Pre-share means that authentication keys are known before the data transfer through different ways such as personally telling anyone by telephone, e-mail, or face-to-face.

Modes of Configuring Encryption on VPN Networks

There are basically two modes for setting up an encryption policy for VPN:

  1. Tunnel mode
  2. Transport mode

Tunnel mode is the default mode. In tunnel mode, the encryption process is done by routers or gateways, whereas in transport mode, source computers do the encryption; in other words, the data source encrypts the data itself.

In tunnel mode, the IP header is also encrypted by the router and the router puts its own header with the source address as the IP address of its own interface and the destination address as the IP address of its peer router on the traffic path so this mode is more secured than transport mode.

Making Secure VPNs Through IDS and Firewalls

IDS (Intrusion Detection System) is a device or application used to inspect all network traffic and alert the user or administrator when there have been unauthorized attempts or access. The two primary methods of monitoring are signature-based and anomaly-based. Depending on the device or application used, the IDS can either simply alert the user or administrator or it could be set up to block specific traffic or automatically respond in some way.

Signature-based detection relies on comparison of traffic to a database containing signatures of known attack methods. Anomaly-based detection compares current network traffic to a known-good baseline to look for anything out of the ordinary. The IDS can be placed strategically on the network as a NIDS (network-based intrusion detection) that will inspect all network traffic, or it can be installed on each individual system as a HIDS (host-based intrusion detection) that inspects traffic to and from that specific device only.

A firewall is simply a device that shuts off everything, and then turns back on only a few well-chosen items. The reason we have firewalls is precisely because security holes are left open accidentally. We are all dependent on firewalls and other perimeter protection systems to protect our sites. It is virtually impossible to secure all the systems in a facility and keep them secured, so we turn to perimeter defenses.

SSH, SSL, and PPTP Technology in VPN

SSH (Secure Shell) is a program for logging into a remote machine and for executing commands on a remote machine. It provides secure encrypted communications between two untrusted hosts over an insecure network. X11 connections and arbitrary TCP/IP ports also can be forwarded over the secure channel.
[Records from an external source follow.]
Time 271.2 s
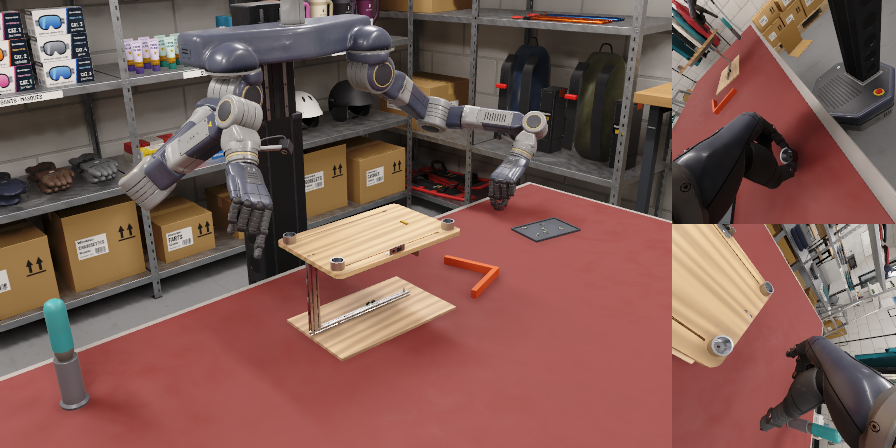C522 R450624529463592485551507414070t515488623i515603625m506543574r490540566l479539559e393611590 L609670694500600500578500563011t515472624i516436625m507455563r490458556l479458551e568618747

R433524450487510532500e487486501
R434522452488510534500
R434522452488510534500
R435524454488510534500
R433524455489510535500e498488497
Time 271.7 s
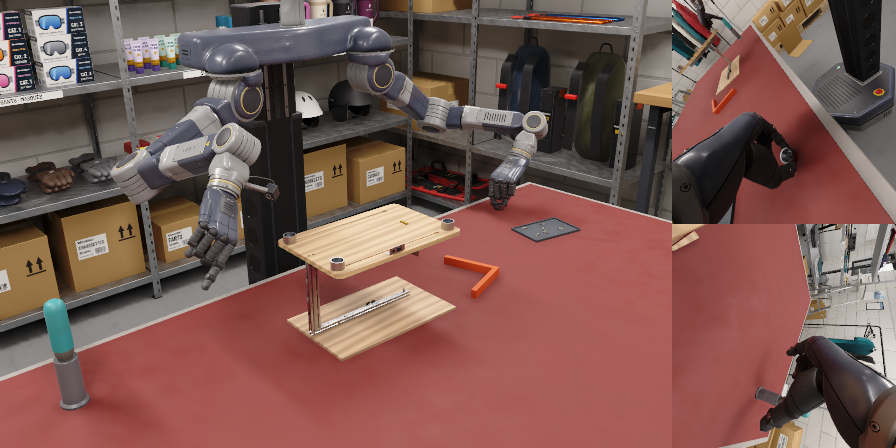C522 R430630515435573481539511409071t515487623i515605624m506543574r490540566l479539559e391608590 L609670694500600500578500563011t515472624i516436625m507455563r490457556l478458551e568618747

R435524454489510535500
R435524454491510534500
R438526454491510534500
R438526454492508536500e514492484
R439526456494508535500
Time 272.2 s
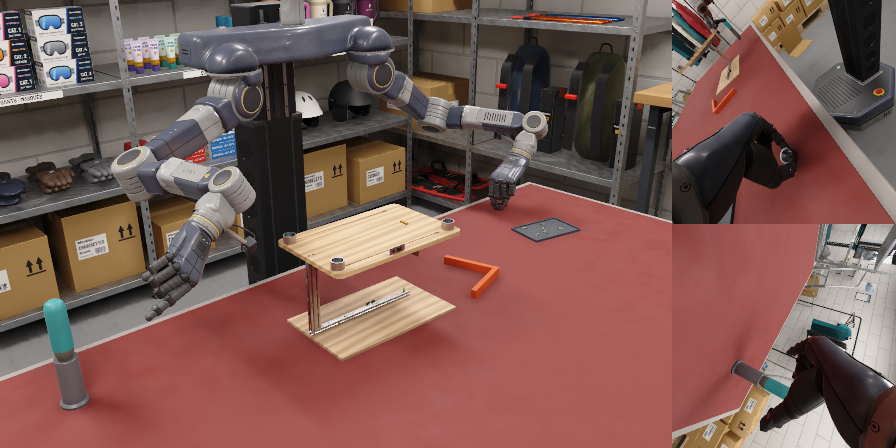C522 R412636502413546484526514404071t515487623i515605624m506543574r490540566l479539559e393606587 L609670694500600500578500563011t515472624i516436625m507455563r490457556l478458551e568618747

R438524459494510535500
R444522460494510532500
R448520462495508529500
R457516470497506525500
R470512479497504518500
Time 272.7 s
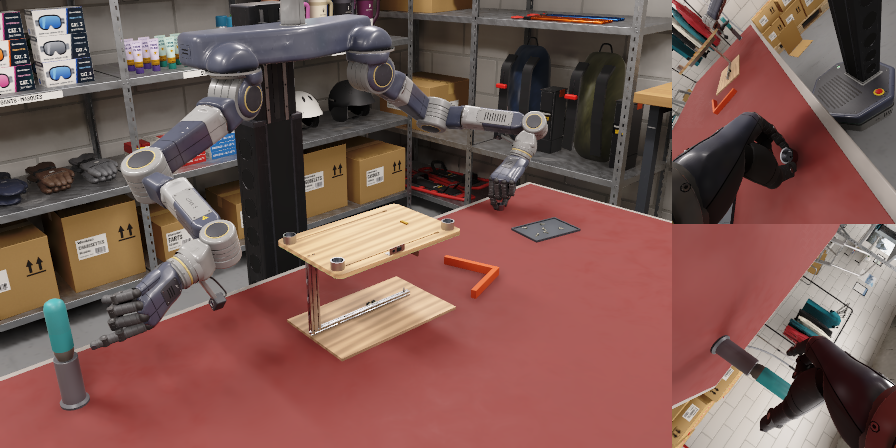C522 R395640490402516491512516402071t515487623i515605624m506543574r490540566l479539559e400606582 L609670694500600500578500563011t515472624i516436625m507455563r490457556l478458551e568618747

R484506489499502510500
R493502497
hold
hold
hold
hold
It is intended as a replacement for rlogin, rsh, and rcp, and can be used to provide rdist and rsync with a secure communication channel.

SSL (Secure Socket Layer): The traditional VPN requires a special client installed on each computer, or can use a built-in VPN client in many operating systems. A VPN server/firewall terminates the connection on the enterprise side and allows access across the VPN encrypted tunnel to internal resources. The SSL/TLS VPN uses a browser as the front end, and delivers applications inside the browser terminating the connection behind a firewall at an SSL/TLS server which relays application data to appropriate internal resources.

VPN includes a a technology called PPTP (PPP over TCP) built into operating systems. This gives a machine two IP addresses—one on the Internet, and a virtual one on the corporate network. IPSec enhances the traditional IP protocol with security. While VPN vendors claim their product “enhance security,” the reality is that they decrease corporate security. While the pipe itself is secure (authenticated, encrypted), either ends of the pipe are wide open.

The fundamentals of tunneling with SSH, SSL, IPSec and PPTP are out of the scope of this article. This article gives you an understanding on what is and how VPN encryption and authentication work. I hope it’s helpful for the readers.